Making the most of the Washington region's existing transit system by promoting development near underutilized rail transit stations only makes sense, especially at a time when future funding for transportation is uncertain and significant expansions of the transit network are unlikely anytime soon.
That's why the Transportation Planning Board in January applied for a federal grant to identify strategic multimodal transportation improvements needed near rail stations with untapped development potential in order to attract and support housing and job growth there and make transit a more convenient option for more people.
Promoting development near underutilized stations, especially those outside the regional core, can help make the most of the existing transit system by filling empty seats in reverse-commute directions on trains that are currently operating with plenty of available capacity.
Near stations closer to the regional core, a greater balance of housing and job growth can provide opportunities to "sell the same seat twice" -- first to workers commuting to a mixed-use housing and jobs center, and second to people living in the center and boarding the train to commute further along the line.
In August, the Federal Highway Administration announced that it would award the TPB a $200,000 grant to carry out its proposed study, "High Impact Complete Streets Access Improvements for Rail Station Areas in the Washington Region."
The grant will be funded under the highway agency's Transportation, Community, and System Preservation discretionary grant program, or TCSP.
The TCSP program was created in 1999 to support state, local, and regional efforts to plan and implement strategies which improve the efficiency of transportation systems, reduce environmental impacts of transportation, reduce the need for costly future public infrastructure investments, and ensure efficient access to jobs, services, and centers of trade.
TCSP grants are also intended to support efforts to examine development patterns and identify strategies to encourage private sector development patterns which achieve these goals.
Eighty-two other projects in 48 states around the country were awarded grants under the TCSP program this year. The TPB last received a TCSP grant in 1999, the program's first year, to study improvements to local circulation systems in activity centers and to integrate green space into a regional greenways system.
The first phase of this year's TCSP-funded study will include an analysis of existing employment and housing opportunities around all 126 Metrorail and commuter rail stations in the Washington region.
The second phase will identify where there is unused capacity on Metrorail and commuter rail trains during peak commute times, and that information will be used along with the employment and housing analysis to identify, in the third phase of the study, up to 25 station areas that present the greatest opportunities to support new development.
The study's fourth phase will, for each of the 25 selected areas, identify challenges that commuters face in walking or bicycling from rail stations to their jobs or from their homes to rail stations, and it will identify near-term improvements that could make those trips safer and easier.
Finally, in the fifth phase of the study, an inventory of near-term improvements will be compiled to provide planners, local and state departments of transportation, and developers with a "go-to" list of low-cost, high-impact improvements that can be implemented quickly to make it easier to access stations and to make underutilized station areas more attractive for and supportive of development.

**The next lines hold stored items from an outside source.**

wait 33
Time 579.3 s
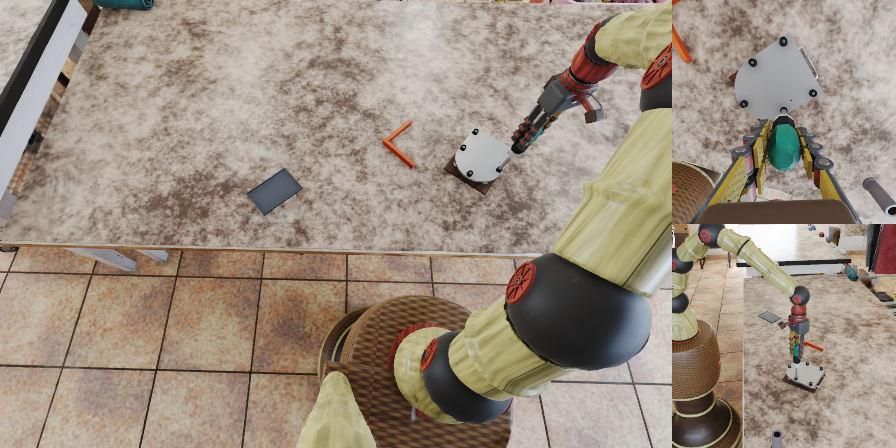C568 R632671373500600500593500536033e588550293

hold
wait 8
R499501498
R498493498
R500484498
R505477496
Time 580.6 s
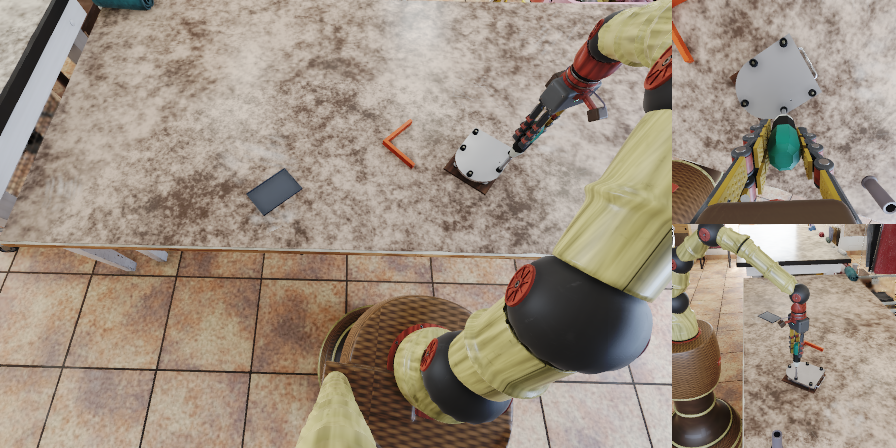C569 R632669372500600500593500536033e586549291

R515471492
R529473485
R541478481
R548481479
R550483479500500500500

This year's TCSP grant complements more than a decade of work at the TPB emphasizing the importance of promoting development closer to transit stations, locating jobs and housing closer together, and improving multimodal transportation options.
In 2006, the TPB established the Transportation/Land-Use Connections (TLC) program to help individual jurisdictions plan small-scale improvements to work toward those objectives. This year's TCSP grant will build on that work by carrying out a comprehensive study of all of the region's rail station areas. It will also build on recent work by the Washington Metropolitan Area Transit Authority to identify physical infrastructure improvements and policies and programs to encourage travelers to access Metrorail stations by modes other than private vehicles.
Given the uncertainty of future funding for transportation, making the most of the region's existing transit system by promoting development near underutilized rail stations only makes sense. The "go-to" list of low-cost, high-impact bicycle and pedestrian improvements near underutilized rail transit stations that will be developed by the Transportation Planning Board in the coming year will help developers and state and local transportation agencies implement improvements that will attract and support new development near rail stations and encourage ridership on routes and in directions with unused capacity.